Unfortunately stargazer doesn't work with the output from the generic zelig function, so relogit is still needed:
> stargazer(itr$regs$zelig.wc,type="text")
Error in envRefInferField(x, what, getClass(class(x)), selfEnv) :
‘result’ is not a valid field or method name for reference class “Zelig-relogit”
Hm, I'll look into it.
In the meantime, please use from_zelig_model
, e.g.:
library(stargazer)
library(Zelig)
data(mid)
z.out1 <- zelig(conflict ~ major + contig + power + maxdem + mindem + years,
data = mid, model = "relogit", tau = 1042/303772)
from_zelig_model(z.out1) %>% stargazer()
@christophergandrud No, it actually doesn't work, because it returns the results from the relogit function, so you get the same old standard errors. See below.
model <-
zelig(
fun ~ col + fam_sim + desc_sim + age_reused + size_reused + indegree_reused + activity_reused,
data = sample,
tau = itr$tau,
model = "relogit",
case.control = "weighting",
bias.correct = T,
cite = F
)
Let's summarize:
> summary(model)
Model:
Call:
relogit(formula = cbind(fun, 1 - fun) ~ col + fam_sim + desc_sim +
age_reused + size_reused + indegree_reused + activity_reused,
data = as.data.frame(.), tau = 9.16999274066485e-05, bias.correct = TRUE,
case.control = "weighting")
Deviance Residuals:
Min 1Q Median 3Q Max
-1.17312 -0.00791 -0.00635 -0.00570 0.81701
Coefficients:
Estimate Std.
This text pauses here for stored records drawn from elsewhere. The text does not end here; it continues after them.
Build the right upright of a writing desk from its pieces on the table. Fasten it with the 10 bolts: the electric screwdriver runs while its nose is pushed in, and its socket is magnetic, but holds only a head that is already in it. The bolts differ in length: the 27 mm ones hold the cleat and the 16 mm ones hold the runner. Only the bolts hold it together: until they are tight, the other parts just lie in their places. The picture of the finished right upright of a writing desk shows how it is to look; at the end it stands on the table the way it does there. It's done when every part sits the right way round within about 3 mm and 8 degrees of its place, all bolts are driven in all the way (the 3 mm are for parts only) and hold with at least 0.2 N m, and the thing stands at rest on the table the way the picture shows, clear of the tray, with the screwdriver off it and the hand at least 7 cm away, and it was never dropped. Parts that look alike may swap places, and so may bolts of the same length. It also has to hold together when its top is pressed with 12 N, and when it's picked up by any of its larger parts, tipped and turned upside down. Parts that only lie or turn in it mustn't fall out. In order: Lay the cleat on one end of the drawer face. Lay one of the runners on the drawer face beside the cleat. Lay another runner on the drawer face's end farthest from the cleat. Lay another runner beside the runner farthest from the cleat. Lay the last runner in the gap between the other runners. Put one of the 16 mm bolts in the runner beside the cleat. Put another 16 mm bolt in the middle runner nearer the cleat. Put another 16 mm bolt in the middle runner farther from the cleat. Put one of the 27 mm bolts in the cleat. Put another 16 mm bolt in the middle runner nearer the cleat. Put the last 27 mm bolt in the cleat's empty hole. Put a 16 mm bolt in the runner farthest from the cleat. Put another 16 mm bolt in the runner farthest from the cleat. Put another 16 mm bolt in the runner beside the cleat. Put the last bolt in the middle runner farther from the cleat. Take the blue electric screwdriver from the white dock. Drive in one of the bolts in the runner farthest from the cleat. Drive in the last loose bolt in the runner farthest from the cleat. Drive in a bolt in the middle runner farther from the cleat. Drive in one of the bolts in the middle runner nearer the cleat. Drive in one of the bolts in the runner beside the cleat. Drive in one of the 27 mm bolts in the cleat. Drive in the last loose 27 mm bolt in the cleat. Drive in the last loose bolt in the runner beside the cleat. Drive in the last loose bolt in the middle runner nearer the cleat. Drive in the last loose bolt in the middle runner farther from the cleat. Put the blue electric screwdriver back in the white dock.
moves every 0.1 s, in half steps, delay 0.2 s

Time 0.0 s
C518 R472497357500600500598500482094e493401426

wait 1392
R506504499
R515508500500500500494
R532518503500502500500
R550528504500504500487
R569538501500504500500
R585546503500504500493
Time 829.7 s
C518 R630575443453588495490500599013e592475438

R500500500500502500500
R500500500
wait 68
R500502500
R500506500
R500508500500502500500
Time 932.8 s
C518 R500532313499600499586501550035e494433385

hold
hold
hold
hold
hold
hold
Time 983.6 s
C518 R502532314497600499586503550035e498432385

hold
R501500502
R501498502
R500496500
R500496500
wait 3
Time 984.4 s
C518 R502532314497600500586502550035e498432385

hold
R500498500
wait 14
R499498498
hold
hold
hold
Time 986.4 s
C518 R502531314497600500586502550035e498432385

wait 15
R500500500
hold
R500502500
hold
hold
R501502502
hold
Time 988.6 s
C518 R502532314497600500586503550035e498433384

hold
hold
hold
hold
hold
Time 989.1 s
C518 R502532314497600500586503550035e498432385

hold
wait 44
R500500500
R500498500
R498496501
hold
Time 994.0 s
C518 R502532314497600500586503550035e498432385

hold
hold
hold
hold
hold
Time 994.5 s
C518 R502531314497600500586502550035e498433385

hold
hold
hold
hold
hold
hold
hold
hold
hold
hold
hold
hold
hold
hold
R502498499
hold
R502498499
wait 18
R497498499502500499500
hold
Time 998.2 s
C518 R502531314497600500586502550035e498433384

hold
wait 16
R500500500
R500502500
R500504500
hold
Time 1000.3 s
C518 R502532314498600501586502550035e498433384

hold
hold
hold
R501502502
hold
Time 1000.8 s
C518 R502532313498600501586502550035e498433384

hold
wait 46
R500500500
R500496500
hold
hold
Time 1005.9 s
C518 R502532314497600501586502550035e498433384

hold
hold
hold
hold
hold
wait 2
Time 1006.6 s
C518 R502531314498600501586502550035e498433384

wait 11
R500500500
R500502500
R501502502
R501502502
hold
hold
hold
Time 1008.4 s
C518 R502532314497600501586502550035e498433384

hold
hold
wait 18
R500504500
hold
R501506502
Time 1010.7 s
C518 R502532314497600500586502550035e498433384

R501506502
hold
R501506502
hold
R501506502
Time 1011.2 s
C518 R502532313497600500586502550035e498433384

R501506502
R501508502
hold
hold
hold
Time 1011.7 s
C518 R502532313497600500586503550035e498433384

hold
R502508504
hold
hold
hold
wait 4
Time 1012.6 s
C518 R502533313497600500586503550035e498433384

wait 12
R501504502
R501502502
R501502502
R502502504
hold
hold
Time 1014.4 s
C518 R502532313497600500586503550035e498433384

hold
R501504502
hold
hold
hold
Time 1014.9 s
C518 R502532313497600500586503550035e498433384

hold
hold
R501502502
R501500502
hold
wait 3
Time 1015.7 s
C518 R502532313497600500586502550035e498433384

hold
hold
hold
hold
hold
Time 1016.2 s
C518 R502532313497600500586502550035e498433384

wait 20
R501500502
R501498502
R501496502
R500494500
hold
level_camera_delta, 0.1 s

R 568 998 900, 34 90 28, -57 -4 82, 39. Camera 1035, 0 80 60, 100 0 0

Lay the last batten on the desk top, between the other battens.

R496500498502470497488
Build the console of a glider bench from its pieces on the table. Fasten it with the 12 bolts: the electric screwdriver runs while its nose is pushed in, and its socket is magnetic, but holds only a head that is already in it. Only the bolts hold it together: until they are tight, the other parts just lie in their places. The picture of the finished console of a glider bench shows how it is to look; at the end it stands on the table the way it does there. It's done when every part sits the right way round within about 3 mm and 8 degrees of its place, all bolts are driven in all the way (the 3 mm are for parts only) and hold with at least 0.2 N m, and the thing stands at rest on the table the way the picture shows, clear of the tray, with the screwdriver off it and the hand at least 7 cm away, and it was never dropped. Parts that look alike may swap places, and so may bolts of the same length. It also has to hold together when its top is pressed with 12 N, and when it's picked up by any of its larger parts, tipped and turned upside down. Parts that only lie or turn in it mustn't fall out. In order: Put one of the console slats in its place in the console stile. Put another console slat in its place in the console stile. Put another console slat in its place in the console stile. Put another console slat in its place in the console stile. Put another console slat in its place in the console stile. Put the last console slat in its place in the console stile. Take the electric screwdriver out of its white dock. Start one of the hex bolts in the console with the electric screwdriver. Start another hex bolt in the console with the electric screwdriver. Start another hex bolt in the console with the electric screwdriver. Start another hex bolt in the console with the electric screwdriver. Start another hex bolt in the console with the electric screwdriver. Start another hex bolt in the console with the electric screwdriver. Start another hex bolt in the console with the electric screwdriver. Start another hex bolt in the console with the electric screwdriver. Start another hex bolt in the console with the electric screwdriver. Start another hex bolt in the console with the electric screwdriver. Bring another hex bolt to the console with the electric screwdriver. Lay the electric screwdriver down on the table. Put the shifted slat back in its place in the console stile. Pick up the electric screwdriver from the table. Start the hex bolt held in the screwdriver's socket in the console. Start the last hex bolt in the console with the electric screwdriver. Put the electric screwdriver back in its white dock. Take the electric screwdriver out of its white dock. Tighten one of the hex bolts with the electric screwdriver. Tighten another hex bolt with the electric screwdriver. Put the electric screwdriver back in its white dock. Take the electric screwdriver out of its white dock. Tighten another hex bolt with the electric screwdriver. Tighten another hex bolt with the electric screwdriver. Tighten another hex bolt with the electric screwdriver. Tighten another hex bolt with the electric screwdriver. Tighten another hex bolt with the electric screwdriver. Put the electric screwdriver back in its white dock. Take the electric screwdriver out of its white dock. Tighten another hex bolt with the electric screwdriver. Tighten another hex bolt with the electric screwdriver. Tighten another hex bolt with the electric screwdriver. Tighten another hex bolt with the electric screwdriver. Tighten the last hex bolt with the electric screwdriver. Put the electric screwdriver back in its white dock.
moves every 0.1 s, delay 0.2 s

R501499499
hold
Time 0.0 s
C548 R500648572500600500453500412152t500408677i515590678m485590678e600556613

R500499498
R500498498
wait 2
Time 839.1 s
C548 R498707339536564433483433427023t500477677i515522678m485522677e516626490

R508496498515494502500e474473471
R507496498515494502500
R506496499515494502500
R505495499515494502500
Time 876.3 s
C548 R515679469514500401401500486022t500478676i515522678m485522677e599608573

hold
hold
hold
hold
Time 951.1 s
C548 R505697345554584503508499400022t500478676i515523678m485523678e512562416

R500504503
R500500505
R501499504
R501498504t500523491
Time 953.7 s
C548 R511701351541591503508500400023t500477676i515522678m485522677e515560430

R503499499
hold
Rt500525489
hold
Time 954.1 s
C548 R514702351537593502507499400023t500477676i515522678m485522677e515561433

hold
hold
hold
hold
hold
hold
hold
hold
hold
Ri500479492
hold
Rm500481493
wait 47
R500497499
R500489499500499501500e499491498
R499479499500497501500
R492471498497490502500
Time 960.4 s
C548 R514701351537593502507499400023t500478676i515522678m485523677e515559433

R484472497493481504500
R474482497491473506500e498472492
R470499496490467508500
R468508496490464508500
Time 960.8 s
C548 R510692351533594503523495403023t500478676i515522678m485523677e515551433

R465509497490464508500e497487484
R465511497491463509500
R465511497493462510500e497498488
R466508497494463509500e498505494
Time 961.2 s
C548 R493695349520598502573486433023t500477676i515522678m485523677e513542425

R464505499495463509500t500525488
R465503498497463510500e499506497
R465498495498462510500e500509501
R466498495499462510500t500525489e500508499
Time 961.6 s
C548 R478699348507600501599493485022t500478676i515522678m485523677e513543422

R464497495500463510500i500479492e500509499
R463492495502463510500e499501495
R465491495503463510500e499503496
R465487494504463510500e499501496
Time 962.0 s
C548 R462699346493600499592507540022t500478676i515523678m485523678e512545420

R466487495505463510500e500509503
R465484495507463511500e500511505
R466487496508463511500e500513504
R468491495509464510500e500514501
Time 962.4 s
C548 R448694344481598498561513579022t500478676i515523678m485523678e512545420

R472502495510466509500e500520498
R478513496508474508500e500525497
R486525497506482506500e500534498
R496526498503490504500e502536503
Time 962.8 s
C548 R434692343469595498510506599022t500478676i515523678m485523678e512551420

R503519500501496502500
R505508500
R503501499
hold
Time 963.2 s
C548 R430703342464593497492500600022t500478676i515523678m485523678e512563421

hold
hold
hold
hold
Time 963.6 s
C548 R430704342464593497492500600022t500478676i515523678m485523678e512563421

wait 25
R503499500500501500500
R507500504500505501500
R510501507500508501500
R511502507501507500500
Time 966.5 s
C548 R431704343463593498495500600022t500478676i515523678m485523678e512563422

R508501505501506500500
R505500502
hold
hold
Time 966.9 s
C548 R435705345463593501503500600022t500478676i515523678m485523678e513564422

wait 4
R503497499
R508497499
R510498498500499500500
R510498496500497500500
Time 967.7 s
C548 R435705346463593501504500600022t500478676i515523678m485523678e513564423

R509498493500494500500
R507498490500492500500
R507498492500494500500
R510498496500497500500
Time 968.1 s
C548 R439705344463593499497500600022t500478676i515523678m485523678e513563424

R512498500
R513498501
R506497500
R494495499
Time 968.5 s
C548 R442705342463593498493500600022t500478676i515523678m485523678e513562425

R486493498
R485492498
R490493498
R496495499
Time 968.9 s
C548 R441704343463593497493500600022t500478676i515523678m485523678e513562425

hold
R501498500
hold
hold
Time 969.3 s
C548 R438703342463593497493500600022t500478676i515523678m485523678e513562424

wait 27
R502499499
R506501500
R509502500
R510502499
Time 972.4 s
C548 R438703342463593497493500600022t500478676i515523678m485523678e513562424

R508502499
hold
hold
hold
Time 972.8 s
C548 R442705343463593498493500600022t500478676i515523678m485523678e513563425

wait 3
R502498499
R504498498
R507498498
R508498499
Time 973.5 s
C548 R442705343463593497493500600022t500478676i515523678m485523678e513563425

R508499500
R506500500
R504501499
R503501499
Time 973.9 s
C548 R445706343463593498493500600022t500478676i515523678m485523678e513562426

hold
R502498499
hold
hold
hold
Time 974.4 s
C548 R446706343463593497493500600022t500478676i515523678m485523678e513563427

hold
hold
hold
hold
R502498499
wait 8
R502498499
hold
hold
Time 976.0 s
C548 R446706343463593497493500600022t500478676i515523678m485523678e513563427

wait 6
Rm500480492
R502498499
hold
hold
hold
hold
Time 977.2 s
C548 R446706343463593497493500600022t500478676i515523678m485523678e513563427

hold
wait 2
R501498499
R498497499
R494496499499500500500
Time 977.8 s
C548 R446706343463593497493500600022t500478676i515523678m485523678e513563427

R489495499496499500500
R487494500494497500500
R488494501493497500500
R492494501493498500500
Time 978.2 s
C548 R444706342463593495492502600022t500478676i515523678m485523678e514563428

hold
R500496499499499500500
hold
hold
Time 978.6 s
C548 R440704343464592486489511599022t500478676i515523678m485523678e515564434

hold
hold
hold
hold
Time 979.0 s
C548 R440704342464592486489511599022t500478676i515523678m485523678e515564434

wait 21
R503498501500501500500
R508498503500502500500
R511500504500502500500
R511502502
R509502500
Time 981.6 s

Error (robust) z value Pr(>|z|)
(Intercept) -10.59231 0.03964 -267.243 < 2e-16 ***
colTRUE 2.41716 0.18265 13.234 < 2e-16 ***
fam_simTRUE 0.11727 0.04957 2.366 0.017984 *
desc_sim 3.38383 0.18966 17.841 < 2e-16 ***
age_reused -0.14672 0.02141 -6.854 7.16e-12 ***
size_reused -0.08268 0.02185 -3.784 0.000154 ***
indegree_reused 1.13638 0.01675 67.825 < 2e-16 ***
activity_reused 0.14772 0.01431 10.320 < 2e-16 ***
---
Signif. codes: 0 ‘***’ 0.001 ‘**’ 0.01 ‘*’ 0.05 ‘.’ 0.1 ‘ ’ 1
(Dispersion parameter for binomial family taken to be 1)
Null deviance: 1791.6 on 948704 degrees of freedom
Residual deviance: 1306.6 on 948697 degrees of freedom
AIC: 190.5
Number of Fisher Scoring iterations: 13
While:
> summary(from_zelig_model(model))
Call:
relogit(formula = cbind(fun, 1 - fun) ~ col + fam_sim + desc_sim +
age_reused + size_reused + indegree_reused + activity_reused,
data = as.data.frame(.), tau = 9.16999274066485e-05, bias.correct = TRUE,
case.control = "weighting")
Deviance Residuals:
Min 1Q Median 3Q Max
-1.17312 -0.00791 -0.00635 -0.00570 0.81701
Coefficients:
Estimate Std. Error z value Pr(>|z|)
(Intercept) -10.59231 0.21980 -48.190 < 2e-16 ***
colTRUE 2.41716 0.40564 5.959 2.54e-09 ***
fam_simTRUE 0.11727 0.22208 0.528 0.5975
desc_sim 3.38383 0.74293 4.555 5.25e-06 ***
age_reused -0.14672 0.08579 -1.710 0.0872 .
size_reused -0.08268 0.08930 -0.926 0.3545
indegree_reused 1.13638 0.07614 14.925 < 2e-16 ***
activity_reused 0.14772 0.06719 2.199 0.0279 *
---
Signif. codes: 0 ‘***’ 0.001 ‘**’ 0.01 ‘*’ 0.05 ‘.’ 0.1 ‘ ’ 1
(Dispersion parameter for binomial family taken to be 1)
Null deviance: 1791.6 on 948704 degrees of freedom
Residual deviance: 1306.6 on 948697 degrees of freedom
AIC: 190.5
Number of Fisher Scoring iterations: 13
Yes, you don't get the odds ratios, that doesn't work yet. You have to manually add them to the output of from_zelig_model(z.out1)
.
@christophergandrud The problem is not the odds ratios. Compare the two results above. What is missing is the robust standard errors. I am actually using the from_zelig_model
function for the second one.
Yes none of it is working. I won't have time to get to this for awhile, so in the meantime if you want to use this function with a separate package you would have to extract the basic estimation and hack your way to the rest. Sorry, I should have been clearer :)
@christophergandrud That's why I am doing right now.
Sorry for the inconvenience and thanks for reporting these issues!